Les chiffres clés - 34% des consommateurs utilisent Internet avant de faire un achat en magasin
- 31% des consommateurs visitent un magasin avant de faire un achat en ligne
- 25% de ceux qui achètent en ligne n'auraient pas acheté autrement
- Jusqu'à 95% des ventes en ligne sont incrémentales aux ventes en magasins physiques, en particulier pour les vêtements

(Source étude Deloitte pour eBay 2013)
Grégory Pouy - blogueur et fondateur de LaMercatique
Bio express Diplômé d'Euromed et de l'Aston Business School, Grégory Pouy, fondateur de LaMercatique possède plus de 10 années d'expérience dans le marketing et la communication. Il a passé 6 ans chez l'annonceur en marketing "classique", puis 5 ans en agence (Vanksen, Nurun). En 2012, il a fondé le cabinet de conseil LaMercatique, afin d'accompagner les entreprises et les organisations dans la compréhension et l'intégration du digital.
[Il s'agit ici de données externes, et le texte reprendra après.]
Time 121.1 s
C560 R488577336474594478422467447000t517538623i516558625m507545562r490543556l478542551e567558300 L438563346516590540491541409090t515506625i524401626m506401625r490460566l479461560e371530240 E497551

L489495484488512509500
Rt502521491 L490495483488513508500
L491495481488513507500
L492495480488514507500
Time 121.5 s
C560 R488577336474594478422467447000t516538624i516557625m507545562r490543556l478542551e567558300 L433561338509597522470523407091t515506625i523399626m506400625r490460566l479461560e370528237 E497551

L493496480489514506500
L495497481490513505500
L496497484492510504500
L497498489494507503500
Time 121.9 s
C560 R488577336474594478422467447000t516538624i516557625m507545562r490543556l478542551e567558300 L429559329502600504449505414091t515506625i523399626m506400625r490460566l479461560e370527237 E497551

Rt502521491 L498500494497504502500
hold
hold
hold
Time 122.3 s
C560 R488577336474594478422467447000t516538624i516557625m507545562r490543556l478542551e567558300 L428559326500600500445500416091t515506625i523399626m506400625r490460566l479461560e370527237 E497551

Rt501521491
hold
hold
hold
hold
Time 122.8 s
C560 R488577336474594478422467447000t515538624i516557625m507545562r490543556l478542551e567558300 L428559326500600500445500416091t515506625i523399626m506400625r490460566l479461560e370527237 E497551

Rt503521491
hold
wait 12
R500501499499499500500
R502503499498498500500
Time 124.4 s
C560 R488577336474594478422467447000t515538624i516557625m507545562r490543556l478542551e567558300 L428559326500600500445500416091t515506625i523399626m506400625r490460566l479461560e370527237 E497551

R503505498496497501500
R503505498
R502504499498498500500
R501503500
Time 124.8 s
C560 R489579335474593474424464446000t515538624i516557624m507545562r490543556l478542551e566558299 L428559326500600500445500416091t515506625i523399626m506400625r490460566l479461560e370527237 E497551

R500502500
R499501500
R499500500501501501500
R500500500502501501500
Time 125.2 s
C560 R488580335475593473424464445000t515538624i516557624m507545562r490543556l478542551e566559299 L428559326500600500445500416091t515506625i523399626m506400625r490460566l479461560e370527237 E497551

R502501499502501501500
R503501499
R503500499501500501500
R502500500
Il est aussi formateur, intervenant (Dauphine, Essec, Hetic), et blogueur depuis 2005.

Son twitter : @gregfromparis
Peut-on encore parler de e-commerce alors que le consommateur est devenu multicanal ?
Grégory Pouy : « Aujourd'hui le e-commerce, c'est 5% du business et 20% des ventes tous secteurs confondus, dans les meilleures estimations. Avec une exception dans le tourisme cependant. Tout est tellement intégré et interconnecté, qu'il est de plus en plus compliqué de segmenter un acte d'achat digital de A à Z. Le consommateur se moque de savoir s'il est on ou off-line. Il veut trouver l'information et l'expérience la plus fluide possible, en fonction de son emploi du temps et de ses propres critères. Il est temps d'enlever le « e » de e-commerce. »
Les distributeurs « brick-and-mortar » ne sont-ils pas en train de prendre leur revanche avec le développement du
« click and collect » par exemple ?
G.P. : « Les pure-players du e-commerce ont démocratisé la vente en ligne. Mais ils sont en train de découvrir que les contraintes de la livraison et de la logistique des derniers mètres sont très fortes. A part des cas spécifiques, comme Venteprivée.com qui ne stocke pas les produits, le bon équilibre consiste à avoir un site de vente en ligne et un réseau de boutiques.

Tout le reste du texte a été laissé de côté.